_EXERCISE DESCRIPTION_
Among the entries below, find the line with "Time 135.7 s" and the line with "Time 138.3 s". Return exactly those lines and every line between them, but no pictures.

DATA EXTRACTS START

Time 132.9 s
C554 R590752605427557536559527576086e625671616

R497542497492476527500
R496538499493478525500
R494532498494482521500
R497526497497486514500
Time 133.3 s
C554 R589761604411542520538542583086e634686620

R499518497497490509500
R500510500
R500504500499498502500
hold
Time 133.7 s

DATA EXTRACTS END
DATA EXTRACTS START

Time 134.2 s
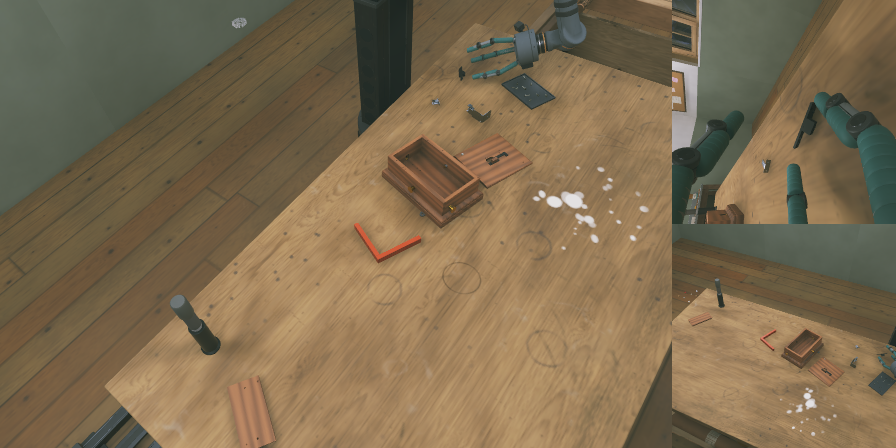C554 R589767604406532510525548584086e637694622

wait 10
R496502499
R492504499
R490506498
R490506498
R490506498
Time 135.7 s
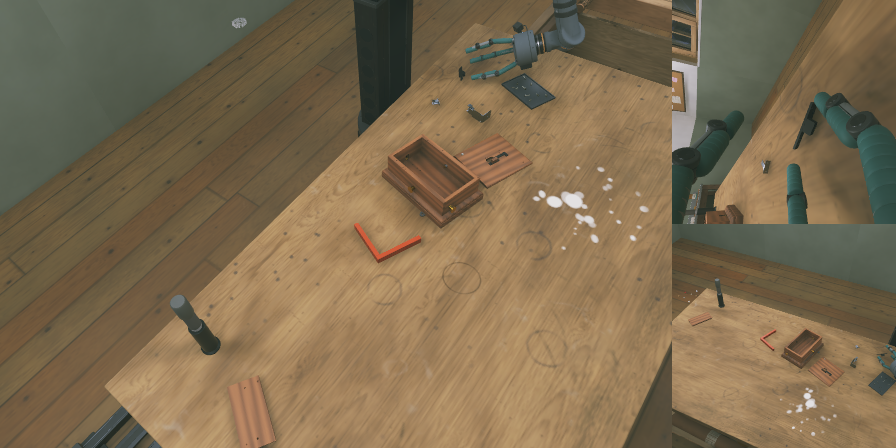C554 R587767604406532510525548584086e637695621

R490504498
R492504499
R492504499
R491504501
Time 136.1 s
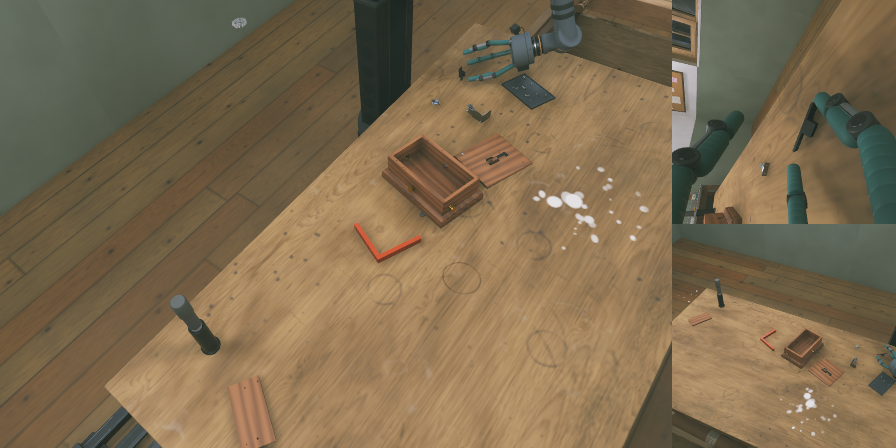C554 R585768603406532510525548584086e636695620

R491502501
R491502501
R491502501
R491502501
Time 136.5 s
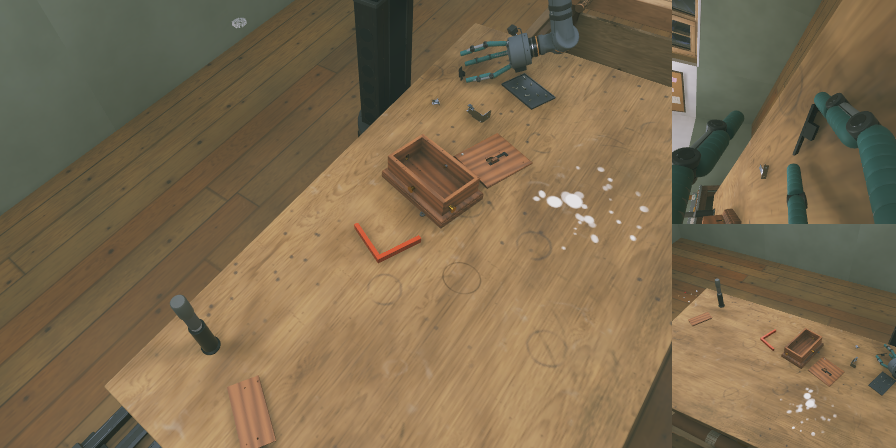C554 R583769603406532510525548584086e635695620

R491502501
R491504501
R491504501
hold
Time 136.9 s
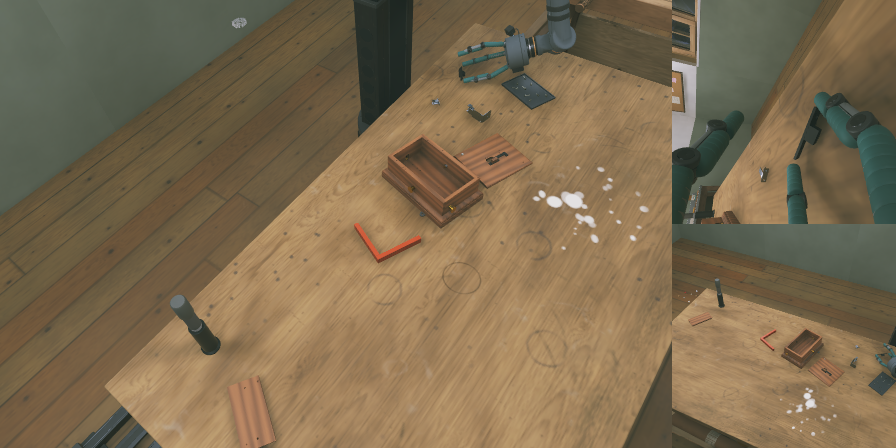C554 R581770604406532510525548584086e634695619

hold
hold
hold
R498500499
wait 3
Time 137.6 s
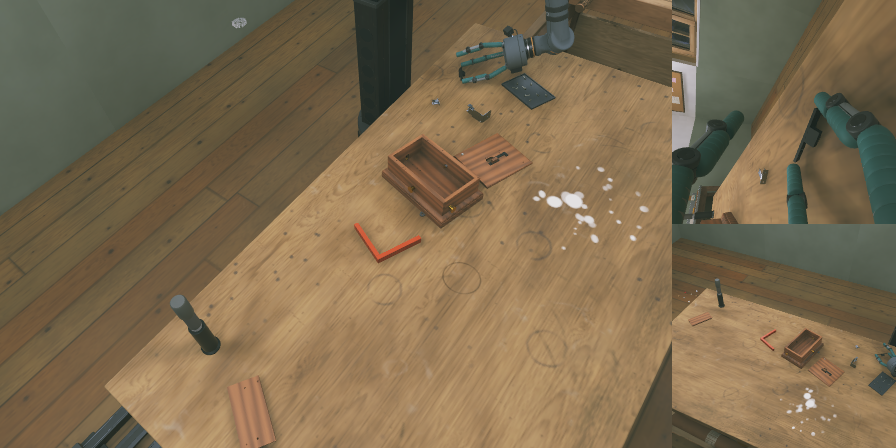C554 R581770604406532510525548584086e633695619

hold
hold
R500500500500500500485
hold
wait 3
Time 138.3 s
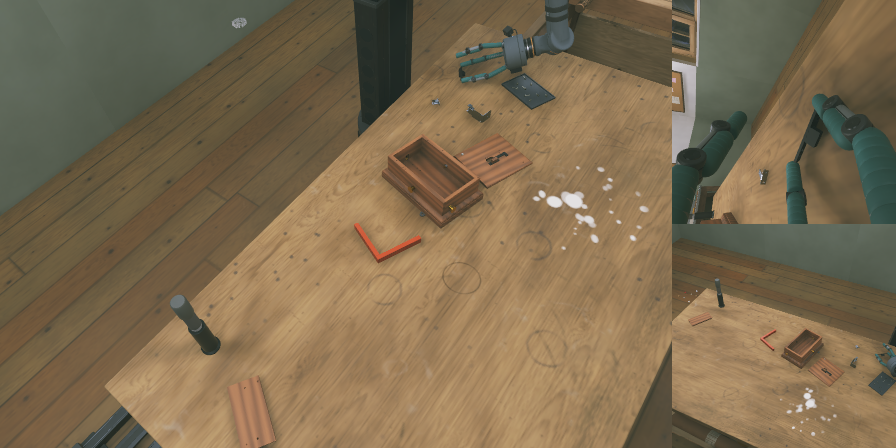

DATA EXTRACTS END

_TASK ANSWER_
Time 135.7 s
C554 R587767604406532510525548584086e637695621

R490504498
R492504499
R492504499
R491504501
Time 136.1 s
C554 R585768603406532510525548584086e636695620

R491502501
R491502501
R491502501
R491502501
Time 136.5 s
C554 R583769603406532510525548584086e635695620

R491502501
R491504501
R491504501
hold
Time 136.9 s
C554 R581770604406532510525548584086e634695619

hold
hold
hold
R498500499
wait 3
Time 137.6 s
C554 R581770604406532510525548584086e633695619

hold
hold
R500500500500500500485
hold
wait 3
Time 138.3 s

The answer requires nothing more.